Trois méthodes de recrutement ont été établies : le racolage de ‘‘volontaires’’ qui étaient déjà prostituées, la duperie sous forme d’offres fallacieuses d’emplois bien rémunérés de serveuses, de cuisinières ou de lingères pour l’armée et l’enlèvement pur et simple. Ainsi, les cadets de l’armée japonaise ont reçu une formation spéciale pour apprendre à bien gérer l’approvisionnement en marchandises inanimées et vivantes pour le réconfort des soldats de même que les corps expéditionnaires envoyaient en Corée des marchands chargés de recruter des Coréennes destinées à devenir des esclaves sexuelles de la troupe, de connivence ou avec l’aide de la police militaire ou de la police locale. Ces derniers étaient généralement désignés par l’état-major mais parfois aussi par les divisions, brigades ou régiments directement.

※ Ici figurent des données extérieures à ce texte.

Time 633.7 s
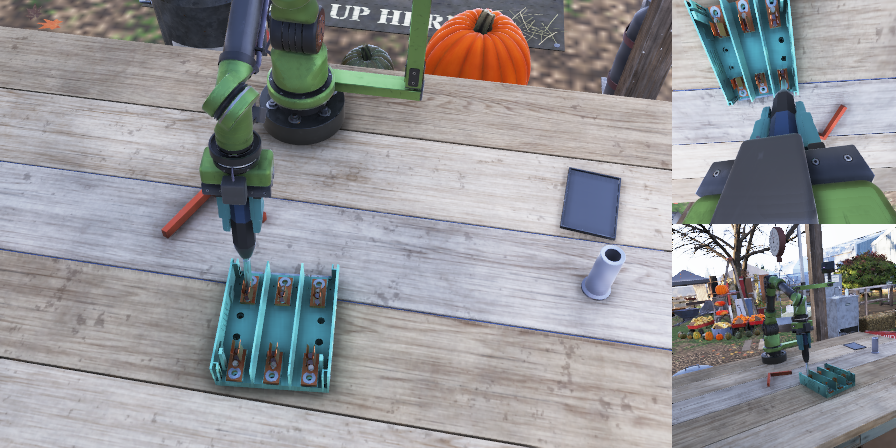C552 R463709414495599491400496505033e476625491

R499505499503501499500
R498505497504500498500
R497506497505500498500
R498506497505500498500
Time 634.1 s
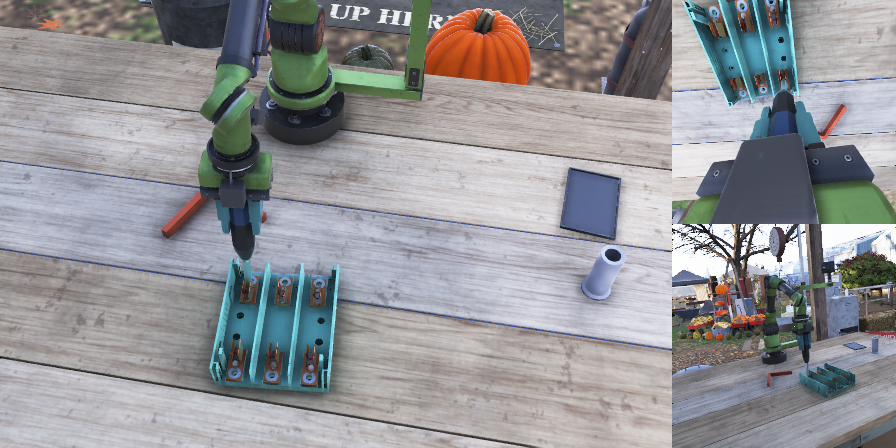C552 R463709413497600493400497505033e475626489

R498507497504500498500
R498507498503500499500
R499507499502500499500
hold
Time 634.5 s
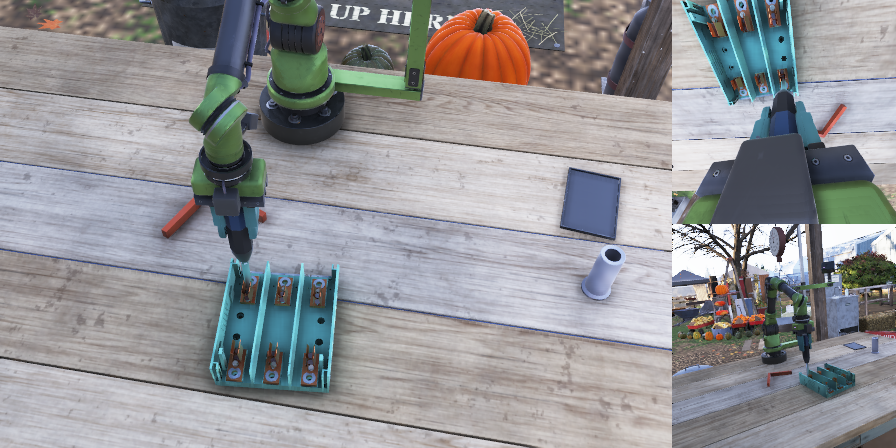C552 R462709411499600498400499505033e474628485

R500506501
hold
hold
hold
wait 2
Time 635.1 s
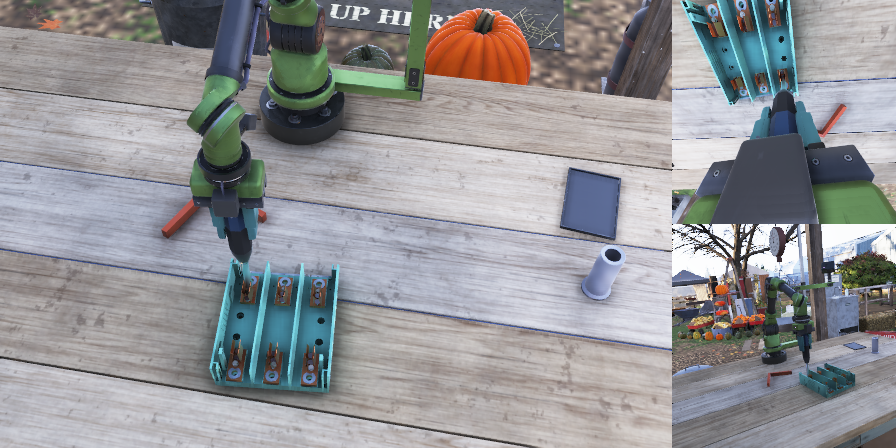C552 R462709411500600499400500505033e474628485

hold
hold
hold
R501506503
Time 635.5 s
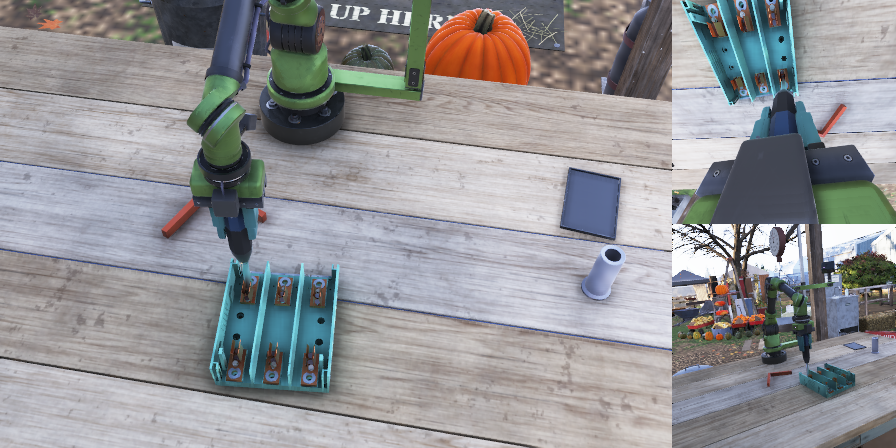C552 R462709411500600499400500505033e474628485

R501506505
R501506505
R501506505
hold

Le programme des ‘‘centres de délassement’’ a donc été méthodique, soigneusement organisé et exécuté par le gouvernement japonais si bien que même après la reddition du pays, l’Association pour la création de facilités récréatives spéciales, financée indirectement par le gouvernement japonais a même ouvert une première ‘‘maison de réconfort’’ à Tokyo pour les troupes alliées d’occupation en exploitant pas moins de 70 000 femmes à son point culminant. Ainsi, l’armée américaine n’a pas seulement occupé le Japon au lendemain de la guerre, elle a également utilisé les maisons closes mises à sa disposition en réclamant de surcroît la construction d’autres bordels qu’elle va gérer conjointement avec les autorités japonaises tout en faisant perdurer, au nom de la paix rétablie, une politique d’asservissement longtemps occultée. Okinawa et Kadena ont ainsi servi de ‘‘camptowns rest and recreation sites’’ pour la prostitution des femmes originaires Philippines et de la Thaïlande au profit des troupes onusiennes pendant la guerre du Vietnam.

Prostituée coréenne

Le cas coréen

Sur la base d’un accord bilatéral de défense signé en 1954 entre les États-Unis d’Amérique et la République de Corée, des bases militaires onusiennes ont été acceptées sur le sol de la Corée du Sud avec des clauses spécifiques dont l’une prévoyait la mise en place des ‘‘camptowns rest and recreation sites’’ ou ‘‘kijich’on’’ en coréen, pour les soldats américains. Ainsi, pouvait-on lire dans dans ces centres subventionnés par le gouvernement des règles clairement explicites de fonctionnement et de pratiques : les prostituées devaient ‘‘desservir’’ 29 soldats par jour, les contacts sexuels ne devaient pas excéder 30 minutes. Les personnes prostituées pour les militaires de ces centres devaient s’enregistrer auprès du gouvernement coréen. L’uniforme militaire accordait automatiquement un droit d’entrée au soldat sans aucune autre formalité ni contrôle. Le prix de la passe était 2 $ ou moins l’heure et 5 ou 10 $ la nuit dans les années soixante et plus tard, dans les années quatre-vingt, une nuit coûtait 20 $ et une passe 10 $ l’heure. Le propriétaire des centres et les proxénètes récupéraient en moyenne 80 % de l’argent et les femmes prostituées 20 %.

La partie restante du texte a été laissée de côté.